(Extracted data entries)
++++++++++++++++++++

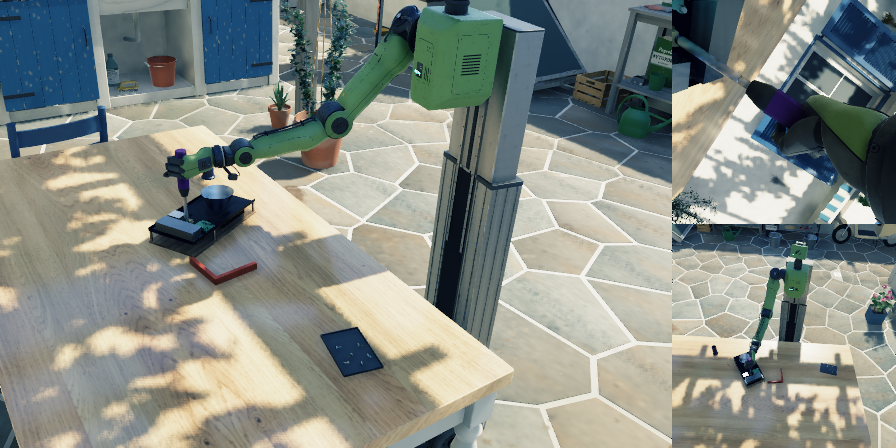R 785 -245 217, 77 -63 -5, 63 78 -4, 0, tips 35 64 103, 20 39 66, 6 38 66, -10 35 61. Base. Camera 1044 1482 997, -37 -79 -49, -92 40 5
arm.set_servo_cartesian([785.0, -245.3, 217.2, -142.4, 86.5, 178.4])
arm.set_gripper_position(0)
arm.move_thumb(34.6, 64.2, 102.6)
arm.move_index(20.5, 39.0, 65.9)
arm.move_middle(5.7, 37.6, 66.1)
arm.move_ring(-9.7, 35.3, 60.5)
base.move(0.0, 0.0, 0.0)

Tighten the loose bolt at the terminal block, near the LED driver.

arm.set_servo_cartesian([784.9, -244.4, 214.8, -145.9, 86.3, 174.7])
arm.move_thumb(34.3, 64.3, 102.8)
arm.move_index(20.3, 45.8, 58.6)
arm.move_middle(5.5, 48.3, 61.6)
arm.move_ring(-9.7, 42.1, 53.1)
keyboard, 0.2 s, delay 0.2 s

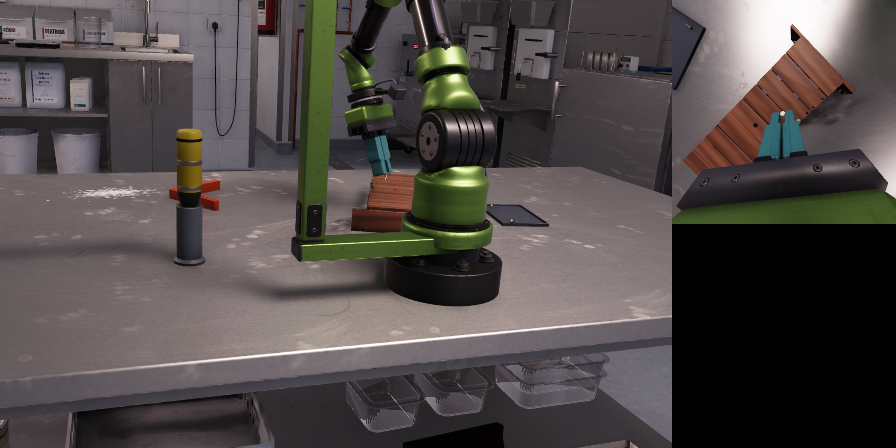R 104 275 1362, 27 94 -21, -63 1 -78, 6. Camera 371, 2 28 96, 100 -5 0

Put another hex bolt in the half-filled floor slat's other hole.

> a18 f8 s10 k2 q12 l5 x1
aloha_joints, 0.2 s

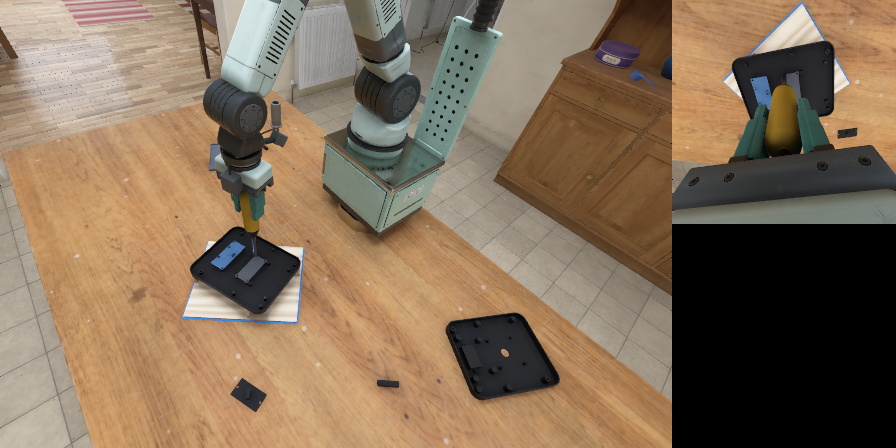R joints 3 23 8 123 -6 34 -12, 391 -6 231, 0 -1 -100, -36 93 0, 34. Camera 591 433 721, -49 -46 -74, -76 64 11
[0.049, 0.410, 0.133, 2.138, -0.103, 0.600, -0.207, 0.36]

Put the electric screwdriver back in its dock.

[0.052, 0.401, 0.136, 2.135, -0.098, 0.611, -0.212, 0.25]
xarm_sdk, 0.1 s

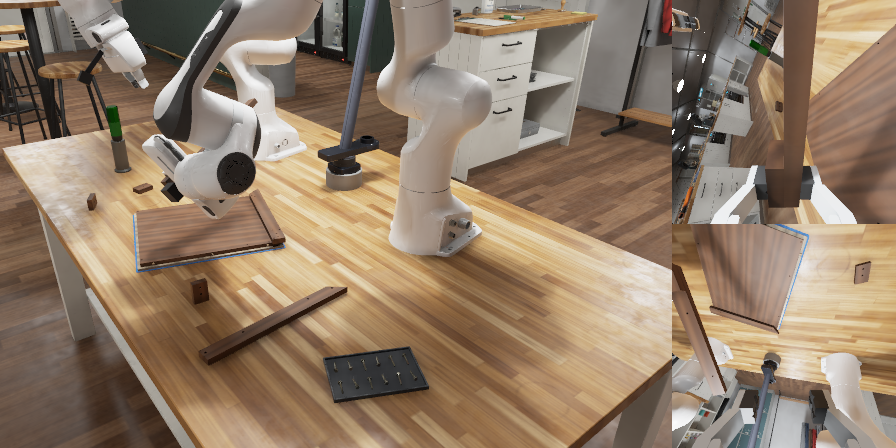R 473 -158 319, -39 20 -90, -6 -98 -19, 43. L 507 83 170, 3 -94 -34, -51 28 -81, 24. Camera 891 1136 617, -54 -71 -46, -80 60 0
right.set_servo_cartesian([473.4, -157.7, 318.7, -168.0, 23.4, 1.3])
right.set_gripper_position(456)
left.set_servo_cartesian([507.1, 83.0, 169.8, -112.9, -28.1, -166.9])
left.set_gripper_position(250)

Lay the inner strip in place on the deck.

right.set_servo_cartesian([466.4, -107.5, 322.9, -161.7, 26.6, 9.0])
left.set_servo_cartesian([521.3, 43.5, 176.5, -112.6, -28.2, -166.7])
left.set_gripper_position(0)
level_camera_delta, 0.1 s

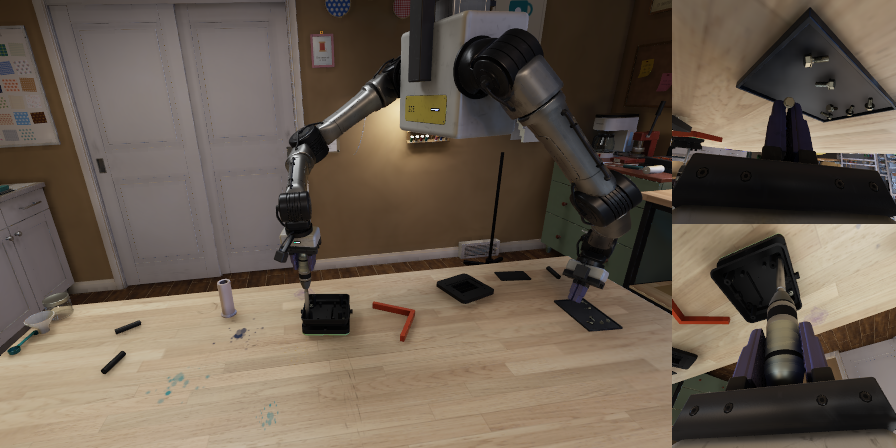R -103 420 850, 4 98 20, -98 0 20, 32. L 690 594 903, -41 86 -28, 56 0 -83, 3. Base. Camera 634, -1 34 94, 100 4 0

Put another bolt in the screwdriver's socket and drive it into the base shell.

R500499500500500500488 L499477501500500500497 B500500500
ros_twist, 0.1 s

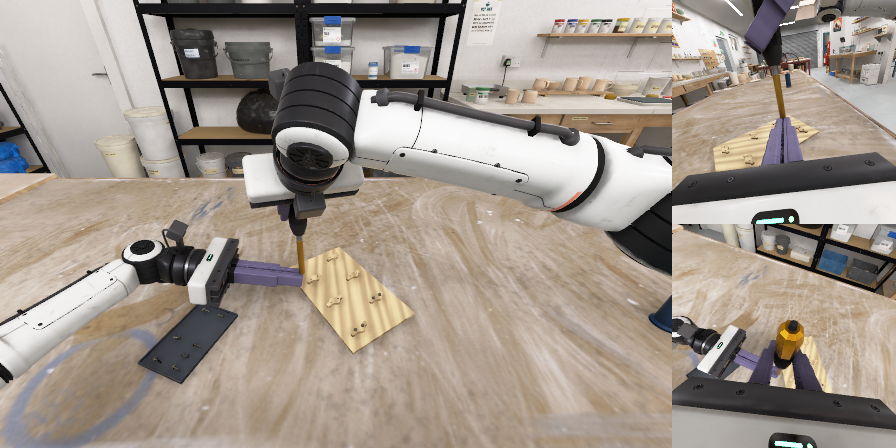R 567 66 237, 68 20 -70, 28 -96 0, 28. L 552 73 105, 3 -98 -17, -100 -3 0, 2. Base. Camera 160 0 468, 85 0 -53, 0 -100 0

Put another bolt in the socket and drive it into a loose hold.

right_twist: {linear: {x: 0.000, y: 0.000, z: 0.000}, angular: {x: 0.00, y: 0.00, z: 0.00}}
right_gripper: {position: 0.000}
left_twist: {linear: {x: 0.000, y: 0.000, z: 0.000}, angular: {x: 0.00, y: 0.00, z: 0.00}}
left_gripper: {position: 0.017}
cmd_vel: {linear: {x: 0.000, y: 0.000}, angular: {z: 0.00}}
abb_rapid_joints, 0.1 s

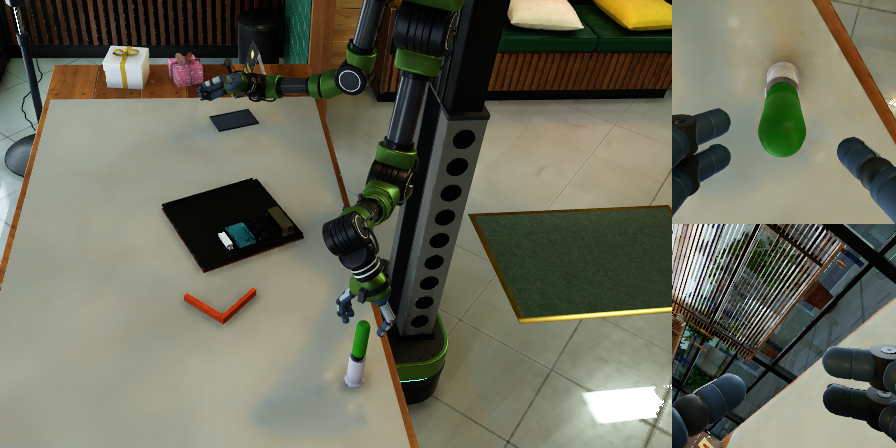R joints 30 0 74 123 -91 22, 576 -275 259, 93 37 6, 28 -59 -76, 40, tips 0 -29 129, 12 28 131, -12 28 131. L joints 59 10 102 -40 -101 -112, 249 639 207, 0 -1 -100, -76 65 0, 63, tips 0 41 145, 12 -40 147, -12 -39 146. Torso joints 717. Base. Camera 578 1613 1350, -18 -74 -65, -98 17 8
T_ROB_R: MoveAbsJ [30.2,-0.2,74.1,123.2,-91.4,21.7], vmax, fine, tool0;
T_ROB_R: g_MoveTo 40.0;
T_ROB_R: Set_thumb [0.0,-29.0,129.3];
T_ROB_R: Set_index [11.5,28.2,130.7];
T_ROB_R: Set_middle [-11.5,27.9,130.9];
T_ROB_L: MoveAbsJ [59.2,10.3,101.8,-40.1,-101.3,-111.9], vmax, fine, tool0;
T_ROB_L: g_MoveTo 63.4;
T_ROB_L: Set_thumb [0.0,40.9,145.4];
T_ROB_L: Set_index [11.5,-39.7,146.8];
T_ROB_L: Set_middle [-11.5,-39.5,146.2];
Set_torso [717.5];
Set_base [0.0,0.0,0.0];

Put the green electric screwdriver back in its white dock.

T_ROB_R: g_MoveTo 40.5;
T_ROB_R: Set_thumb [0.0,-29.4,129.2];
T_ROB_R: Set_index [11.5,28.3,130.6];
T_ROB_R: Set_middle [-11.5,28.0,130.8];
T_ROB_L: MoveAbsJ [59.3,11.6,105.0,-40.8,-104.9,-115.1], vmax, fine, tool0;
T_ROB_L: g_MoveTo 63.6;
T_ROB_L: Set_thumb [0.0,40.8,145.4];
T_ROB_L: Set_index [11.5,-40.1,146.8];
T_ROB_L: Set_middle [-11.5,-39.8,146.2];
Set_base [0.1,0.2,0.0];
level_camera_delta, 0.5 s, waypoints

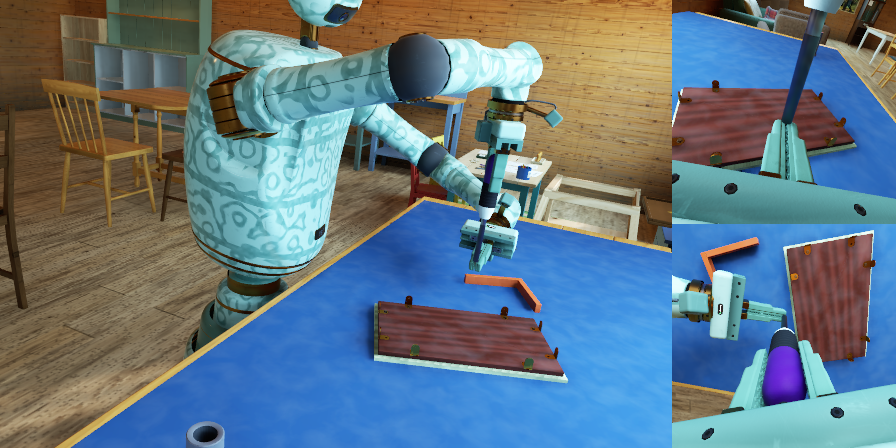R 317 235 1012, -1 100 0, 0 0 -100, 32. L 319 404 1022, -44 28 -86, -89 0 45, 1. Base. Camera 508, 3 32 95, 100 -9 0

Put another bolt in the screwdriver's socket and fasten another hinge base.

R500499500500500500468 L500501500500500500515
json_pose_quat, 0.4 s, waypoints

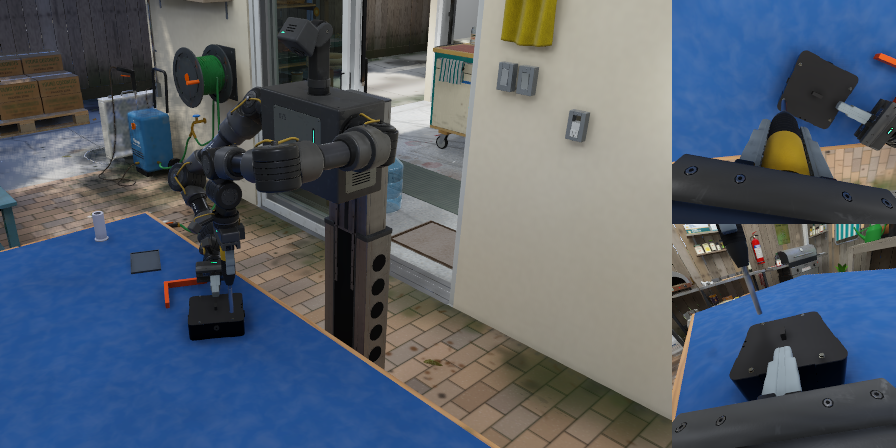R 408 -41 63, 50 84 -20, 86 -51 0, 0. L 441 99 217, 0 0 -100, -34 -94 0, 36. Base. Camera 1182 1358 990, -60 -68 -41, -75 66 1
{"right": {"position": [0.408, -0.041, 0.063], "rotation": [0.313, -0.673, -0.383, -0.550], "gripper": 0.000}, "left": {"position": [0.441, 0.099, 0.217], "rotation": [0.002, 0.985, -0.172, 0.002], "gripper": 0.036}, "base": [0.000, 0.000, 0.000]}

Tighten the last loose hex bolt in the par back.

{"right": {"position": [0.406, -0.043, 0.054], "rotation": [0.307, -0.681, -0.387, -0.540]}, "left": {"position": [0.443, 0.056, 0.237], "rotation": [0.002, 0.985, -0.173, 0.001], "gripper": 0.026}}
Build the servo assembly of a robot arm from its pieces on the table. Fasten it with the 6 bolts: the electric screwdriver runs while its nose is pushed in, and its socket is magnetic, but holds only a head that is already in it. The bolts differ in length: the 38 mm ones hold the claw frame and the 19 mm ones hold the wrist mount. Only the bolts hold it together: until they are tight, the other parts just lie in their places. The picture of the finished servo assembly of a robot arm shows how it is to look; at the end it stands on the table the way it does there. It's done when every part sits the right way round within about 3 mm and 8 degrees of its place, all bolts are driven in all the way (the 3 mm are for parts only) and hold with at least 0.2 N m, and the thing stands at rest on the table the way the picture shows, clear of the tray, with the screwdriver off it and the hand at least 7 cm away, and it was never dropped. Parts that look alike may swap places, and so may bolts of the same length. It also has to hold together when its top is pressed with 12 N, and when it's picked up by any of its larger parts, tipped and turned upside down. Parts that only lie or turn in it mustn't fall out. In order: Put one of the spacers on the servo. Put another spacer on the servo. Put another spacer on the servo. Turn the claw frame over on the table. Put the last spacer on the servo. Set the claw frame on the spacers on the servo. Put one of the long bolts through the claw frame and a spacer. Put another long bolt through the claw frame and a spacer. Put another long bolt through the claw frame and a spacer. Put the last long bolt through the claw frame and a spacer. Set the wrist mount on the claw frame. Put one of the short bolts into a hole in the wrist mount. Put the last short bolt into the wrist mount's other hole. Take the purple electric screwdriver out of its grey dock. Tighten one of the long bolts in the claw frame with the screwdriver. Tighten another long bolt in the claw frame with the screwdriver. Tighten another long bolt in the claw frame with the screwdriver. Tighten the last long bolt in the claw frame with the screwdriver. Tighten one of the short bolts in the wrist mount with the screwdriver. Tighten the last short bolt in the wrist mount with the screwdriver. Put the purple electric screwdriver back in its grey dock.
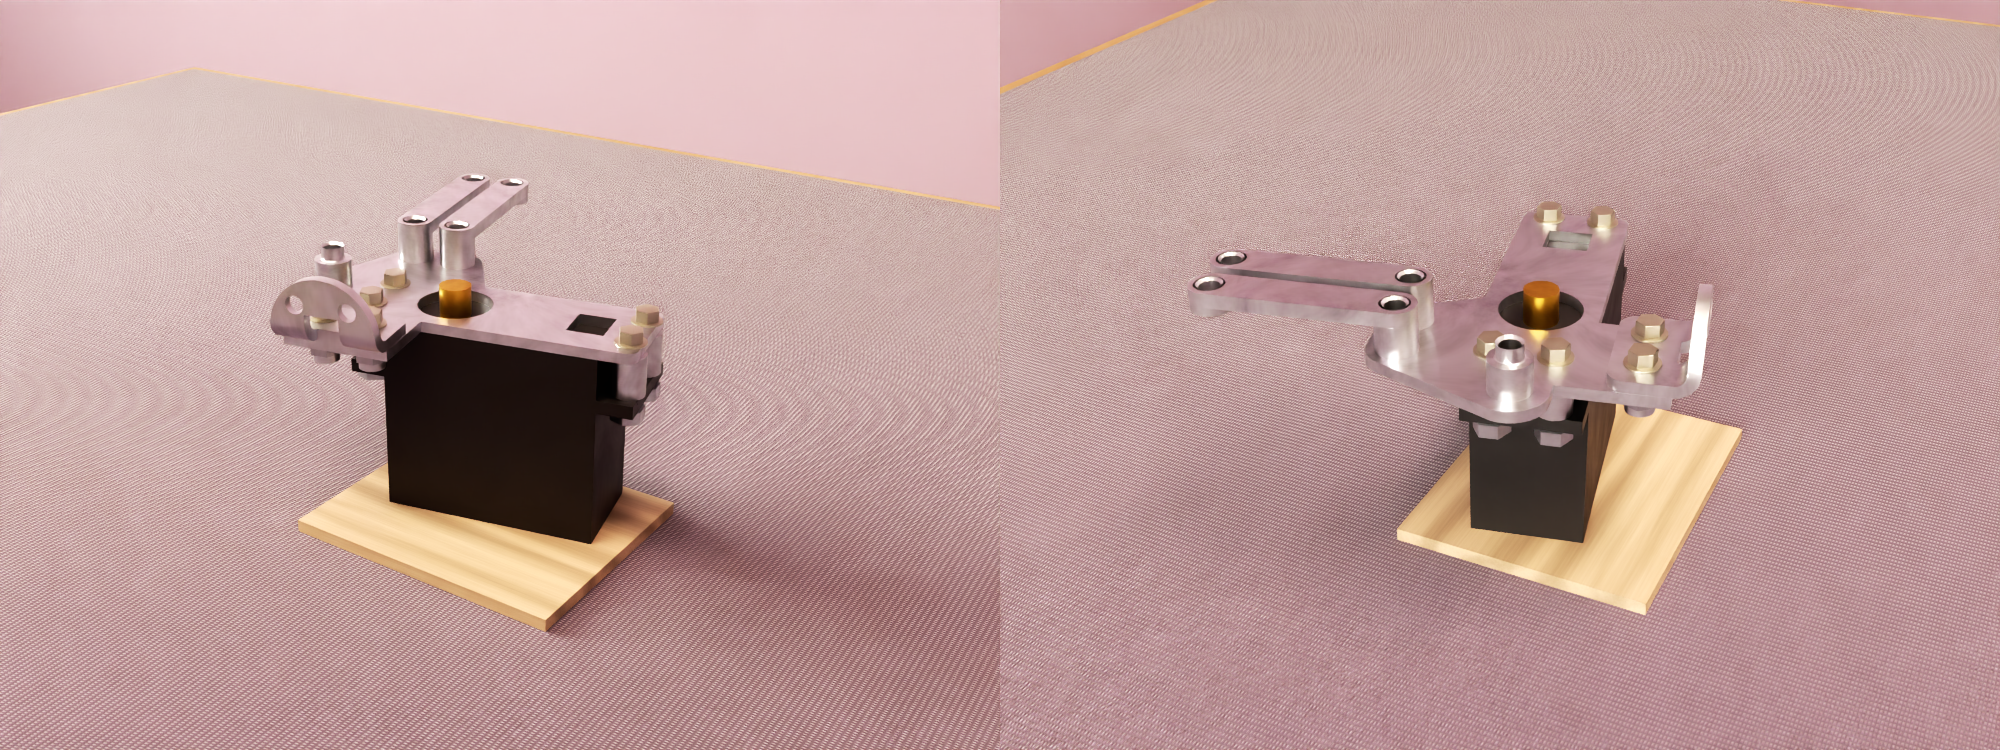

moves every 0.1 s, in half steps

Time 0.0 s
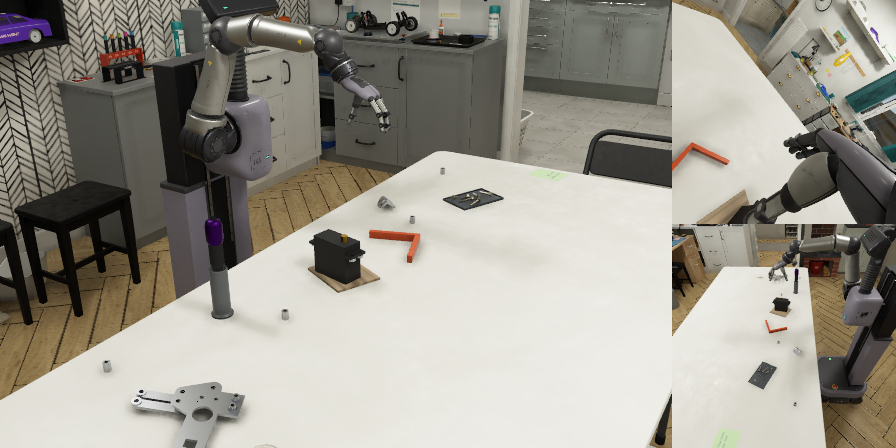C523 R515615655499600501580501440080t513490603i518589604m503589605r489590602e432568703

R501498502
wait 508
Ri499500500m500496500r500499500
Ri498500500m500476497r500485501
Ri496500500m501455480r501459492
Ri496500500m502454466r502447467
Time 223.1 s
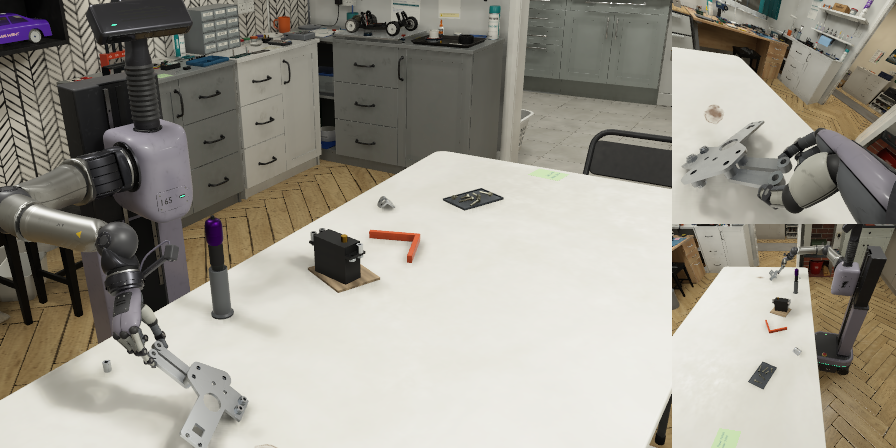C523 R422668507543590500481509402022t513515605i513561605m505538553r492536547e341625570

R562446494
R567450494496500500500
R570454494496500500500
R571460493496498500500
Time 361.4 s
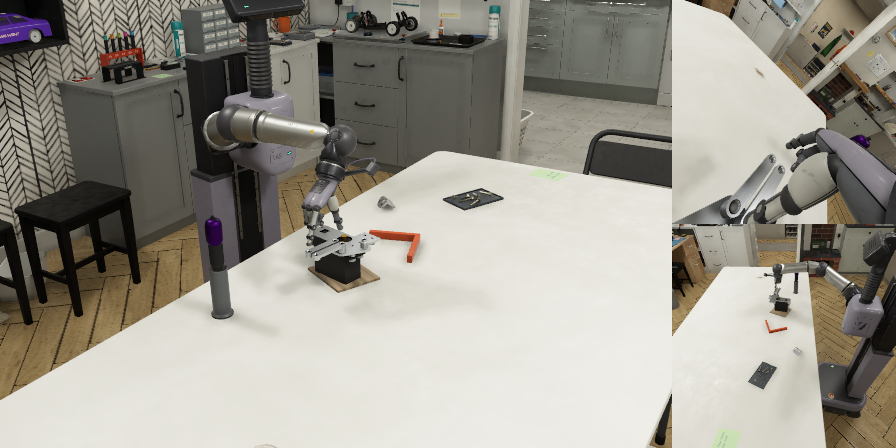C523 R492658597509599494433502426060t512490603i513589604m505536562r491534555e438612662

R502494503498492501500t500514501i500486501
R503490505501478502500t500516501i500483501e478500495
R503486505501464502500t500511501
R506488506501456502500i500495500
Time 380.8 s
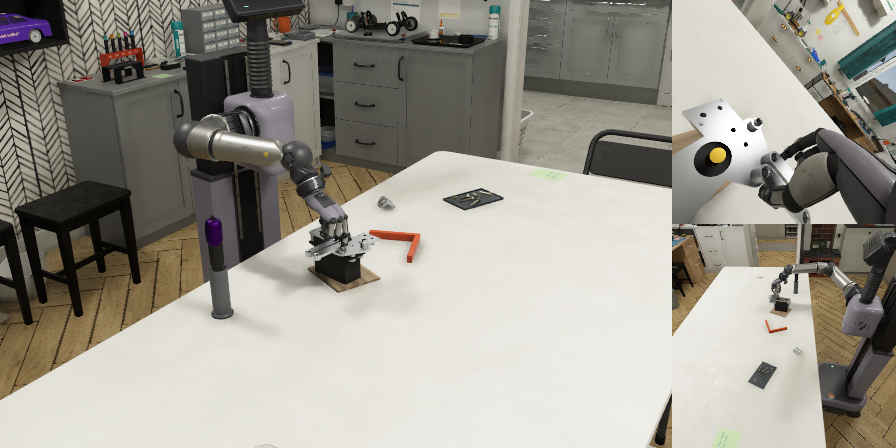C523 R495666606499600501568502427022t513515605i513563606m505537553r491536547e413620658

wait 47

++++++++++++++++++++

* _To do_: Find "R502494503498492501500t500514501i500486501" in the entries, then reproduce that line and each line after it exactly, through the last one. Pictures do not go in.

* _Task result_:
R502494503498492501500t500514501i500486501
R503490505501478502500t500516501i500483501e478500495
R503486505501464502500t500511501
R506488506501456502500i500495500
Time 380.8 s
C523 R495666606499600501568502427022t513515605i513563606m505537553r491536547e413620658

wait 47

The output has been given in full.